How she’d dreamed about this, never once imagining she’d actually have the guts to go through with
it.
‘I’ve decided to go freelance and move out of London.’
One life-change after another.
It made sense for practical reasons, though.
Eloise had been right – the flat was too small for an extra person, however tiny they might be for the first
year.
And renting any place outside London would be about a million times cheaper.
But the decision wasn’t purely a sensible one – it had come from her heart, too.
She had been yearning
for wide skies and fresh air for months now.
London had long since lost its lustre.
‘But .
.
.
’ Charlotte’s eyes suddenly became slit-like.
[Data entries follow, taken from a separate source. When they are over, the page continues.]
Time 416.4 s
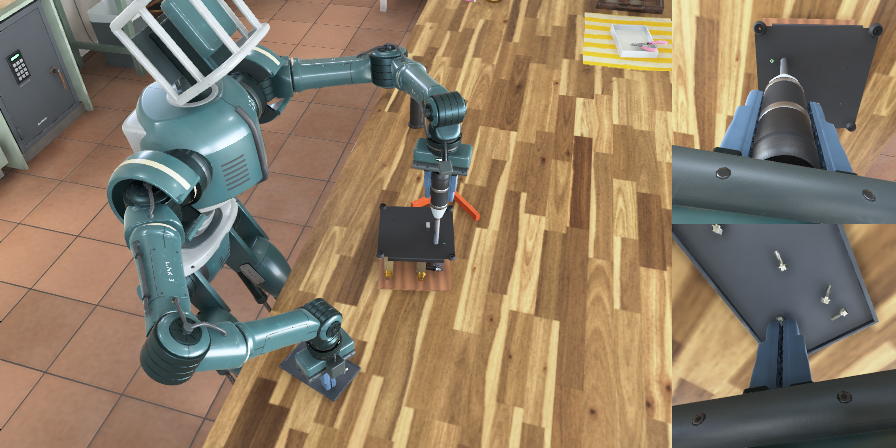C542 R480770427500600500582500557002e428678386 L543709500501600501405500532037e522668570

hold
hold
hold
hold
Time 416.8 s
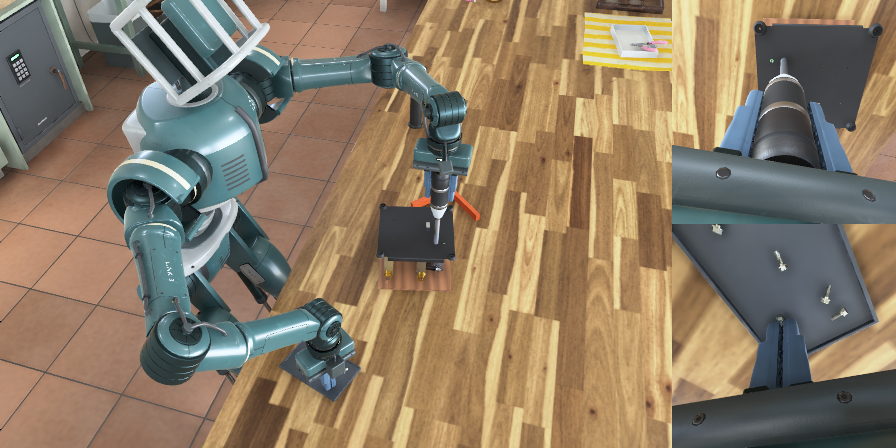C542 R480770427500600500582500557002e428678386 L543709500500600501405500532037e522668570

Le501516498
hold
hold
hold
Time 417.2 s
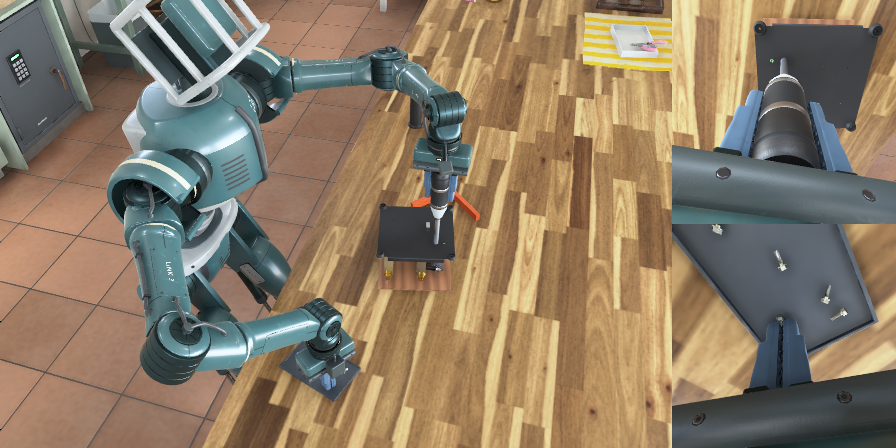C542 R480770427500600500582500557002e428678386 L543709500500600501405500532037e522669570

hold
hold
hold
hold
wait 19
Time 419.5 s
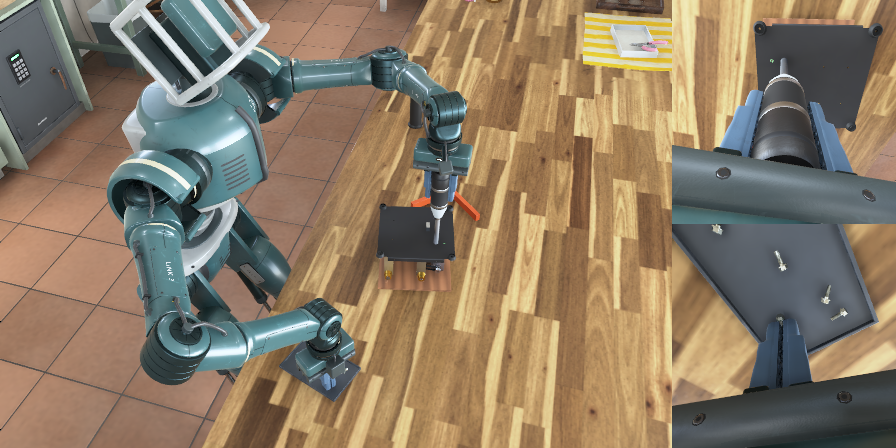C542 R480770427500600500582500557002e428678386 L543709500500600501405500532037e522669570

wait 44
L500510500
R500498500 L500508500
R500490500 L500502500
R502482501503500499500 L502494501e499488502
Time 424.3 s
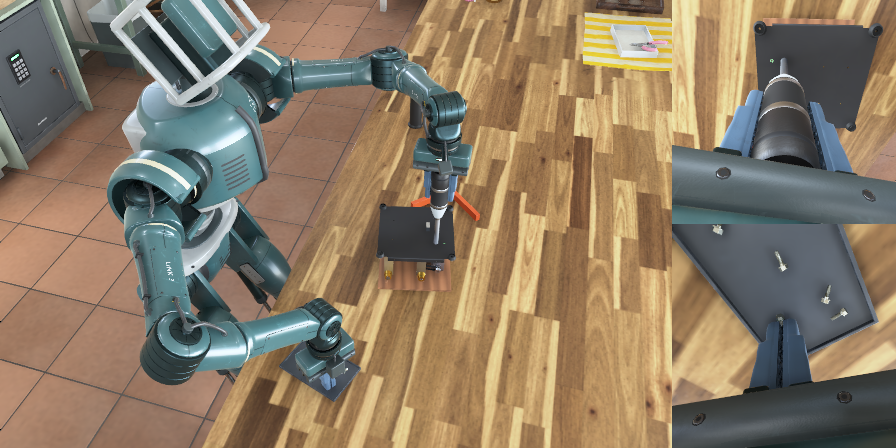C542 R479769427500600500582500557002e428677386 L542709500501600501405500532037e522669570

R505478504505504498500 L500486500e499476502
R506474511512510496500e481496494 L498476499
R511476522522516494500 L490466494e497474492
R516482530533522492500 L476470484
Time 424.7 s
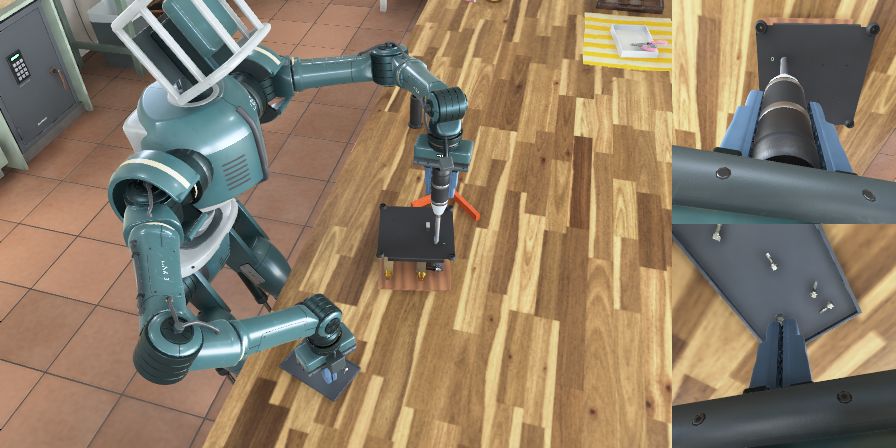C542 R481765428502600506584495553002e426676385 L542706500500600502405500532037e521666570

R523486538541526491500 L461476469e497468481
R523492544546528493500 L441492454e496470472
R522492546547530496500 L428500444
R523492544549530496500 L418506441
‘You’re not taking any clients with you.
I absolutely forbid it.’
Saffron smiled.
Most of the agency clients she’d be more than happy never to see again.
‘I wouldn’t dream of it,’ she replied politely.
‘But obviously if they
decide to come with me, that’s their choice.’
She decided not to let on just yet that she’d already spoken to Bunty, and Bunty had immediately agreed to become her first client.
Why pour petrol on the fire?
Charlotte glared at her with genuine dislike.
‘You’d better clear your desk and go,’ she said.
‘We’ll pay you until the end of the month, and you’re lucky to
be getting that much.
Just remember that your contacts book is the property of this agency.
I want it left on your desk, along with your smartphone and key-card.